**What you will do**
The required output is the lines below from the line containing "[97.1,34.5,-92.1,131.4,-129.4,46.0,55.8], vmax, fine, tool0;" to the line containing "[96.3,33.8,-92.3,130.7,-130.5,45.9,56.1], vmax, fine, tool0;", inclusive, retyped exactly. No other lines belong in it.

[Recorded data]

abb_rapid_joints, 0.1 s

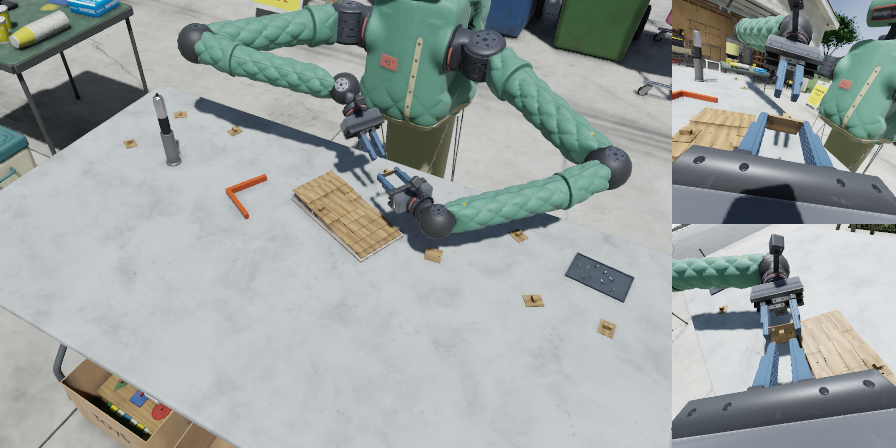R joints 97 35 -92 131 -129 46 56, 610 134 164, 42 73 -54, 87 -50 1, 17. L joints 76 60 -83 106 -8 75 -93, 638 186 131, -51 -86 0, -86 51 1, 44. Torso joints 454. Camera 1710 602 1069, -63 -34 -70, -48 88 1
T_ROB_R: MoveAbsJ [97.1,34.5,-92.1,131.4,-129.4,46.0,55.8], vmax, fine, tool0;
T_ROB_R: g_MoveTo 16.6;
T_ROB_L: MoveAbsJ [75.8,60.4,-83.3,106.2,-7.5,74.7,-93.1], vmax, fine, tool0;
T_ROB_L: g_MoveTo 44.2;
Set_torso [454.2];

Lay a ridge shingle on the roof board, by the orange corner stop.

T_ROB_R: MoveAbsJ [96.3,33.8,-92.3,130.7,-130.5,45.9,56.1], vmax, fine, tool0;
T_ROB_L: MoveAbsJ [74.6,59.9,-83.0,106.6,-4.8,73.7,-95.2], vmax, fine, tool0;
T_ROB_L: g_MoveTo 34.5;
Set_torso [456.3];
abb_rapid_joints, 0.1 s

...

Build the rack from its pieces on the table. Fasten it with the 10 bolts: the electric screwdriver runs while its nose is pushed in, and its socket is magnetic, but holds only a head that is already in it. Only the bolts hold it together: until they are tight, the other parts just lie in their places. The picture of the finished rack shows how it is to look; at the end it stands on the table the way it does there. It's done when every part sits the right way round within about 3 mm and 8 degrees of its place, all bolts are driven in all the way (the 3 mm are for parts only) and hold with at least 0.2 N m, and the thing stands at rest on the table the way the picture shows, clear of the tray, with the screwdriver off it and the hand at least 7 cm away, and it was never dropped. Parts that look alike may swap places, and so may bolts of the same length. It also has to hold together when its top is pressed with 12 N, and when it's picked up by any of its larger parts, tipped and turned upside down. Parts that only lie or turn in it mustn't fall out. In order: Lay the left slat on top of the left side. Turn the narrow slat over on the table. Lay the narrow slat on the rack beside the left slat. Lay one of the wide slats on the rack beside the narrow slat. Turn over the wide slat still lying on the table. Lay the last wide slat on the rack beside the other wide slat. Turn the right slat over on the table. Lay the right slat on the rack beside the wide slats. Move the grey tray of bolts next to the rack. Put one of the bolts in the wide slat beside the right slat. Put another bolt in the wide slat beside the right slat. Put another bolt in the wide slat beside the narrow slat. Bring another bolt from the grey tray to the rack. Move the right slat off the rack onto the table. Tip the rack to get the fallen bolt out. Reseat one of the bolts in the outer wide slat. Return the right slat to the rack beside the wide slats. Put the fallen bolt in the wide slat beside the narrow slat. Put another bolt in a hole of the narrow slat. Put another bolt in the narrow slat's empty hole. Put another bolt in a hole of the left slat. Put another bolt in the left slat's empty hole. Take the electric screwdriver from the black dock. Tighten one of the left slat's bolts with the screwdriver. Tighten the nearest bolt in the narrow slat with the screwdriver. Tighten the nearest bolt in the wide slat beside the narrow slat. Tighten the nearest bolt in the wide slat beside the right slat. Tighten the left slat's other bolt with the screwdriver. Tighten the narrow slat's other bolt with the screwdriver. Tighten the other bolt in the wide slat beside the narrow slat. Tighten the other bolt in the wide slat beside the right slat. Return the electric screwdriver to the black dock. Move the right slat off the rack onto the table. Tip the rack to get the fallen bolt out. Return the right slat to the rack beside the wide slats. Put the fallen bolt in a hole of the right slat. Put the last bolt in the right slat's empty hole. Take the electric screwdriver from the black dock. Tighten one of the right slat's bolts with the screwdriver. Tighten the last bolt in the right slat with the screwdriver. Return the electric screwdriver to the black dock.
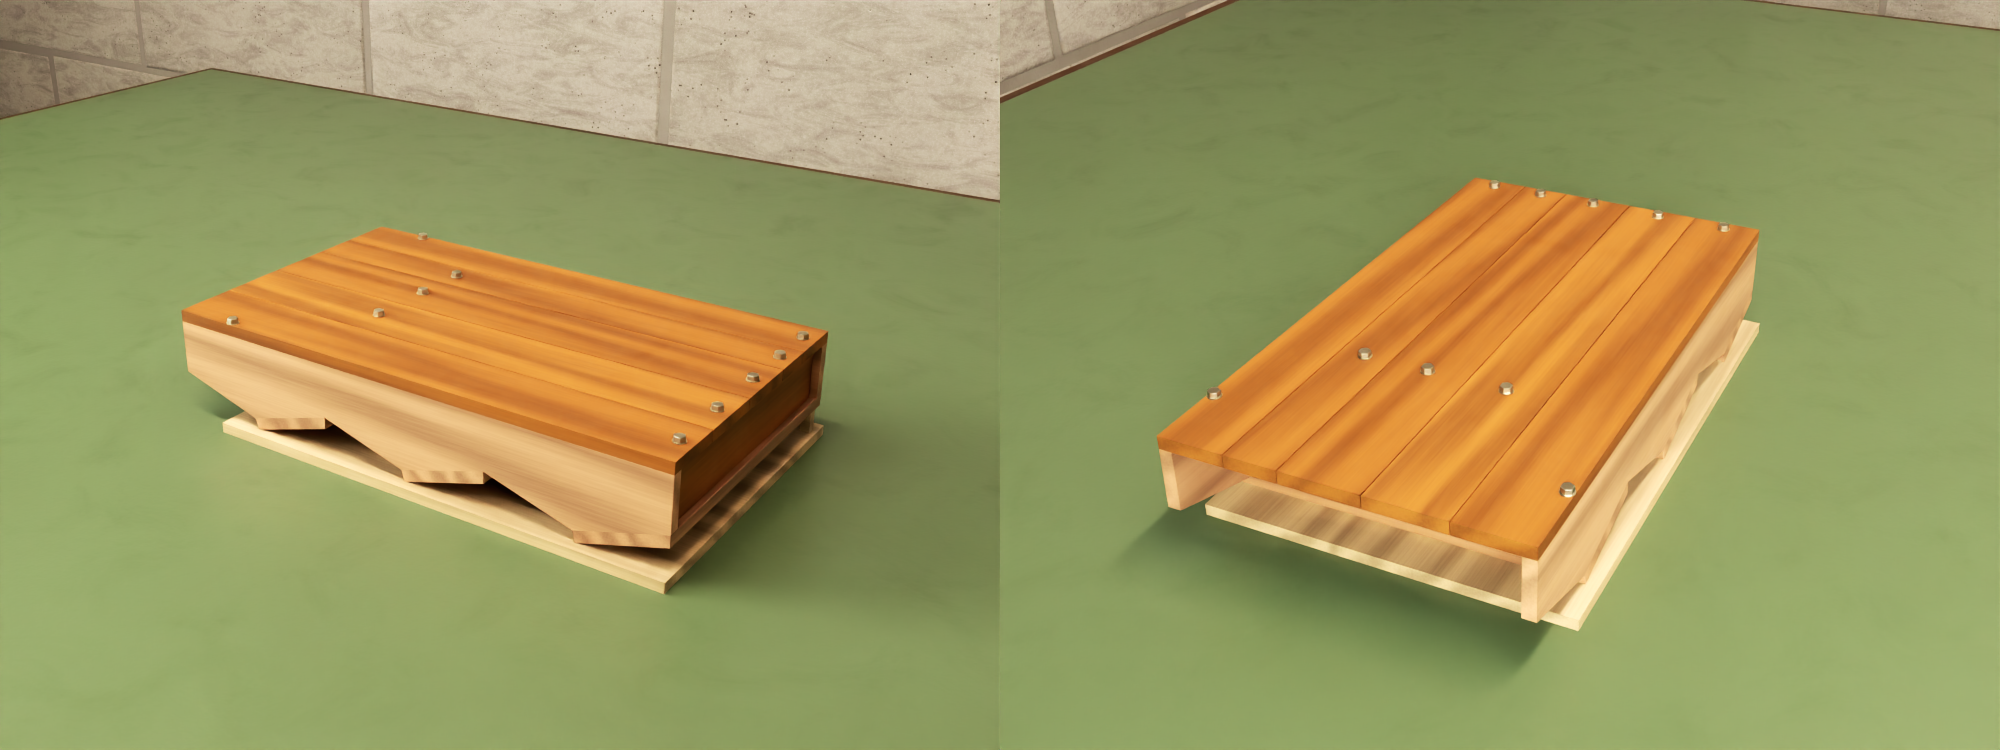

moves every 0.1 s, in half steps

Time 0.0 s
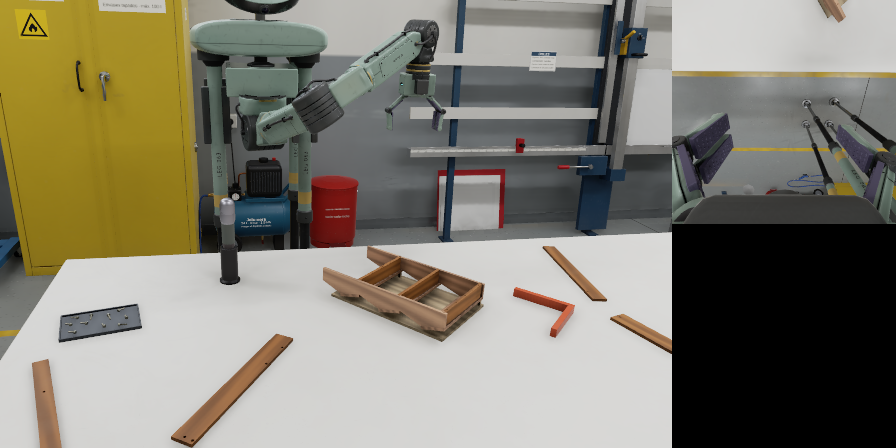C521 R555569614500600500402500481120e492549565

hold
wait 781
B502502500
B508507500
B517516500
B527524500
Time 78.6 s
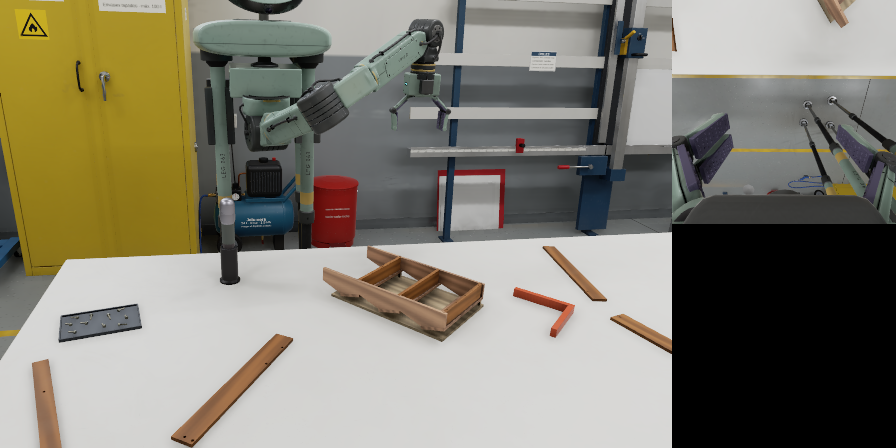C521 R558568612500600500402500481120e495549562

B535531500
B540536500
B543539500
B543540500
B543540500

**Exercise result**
T_ROB_R: MoveAbsJ [97.1,34.5,-92.1,131.4,-129.4,46.0,55.8], vmax, fine, tool0;
T_ROB_R: g_MoveTo 16.6;
T_ROB_L: MoveAbsJ [75.8,60.4,-83.3,106.2,-7.5,74.7,-93.1], vmax, fine, tool0;
T_ROB_L: g_MoveTo 44.2;
Set_torso [454.2];

Lay a ridge shingle on the roof board, by the orange corner stop.

T_ROB_R: MoveAbsJ [96.3,33.8,-92.3,130.7,-130.5,45.9,56.1], vmax, fine, tool0;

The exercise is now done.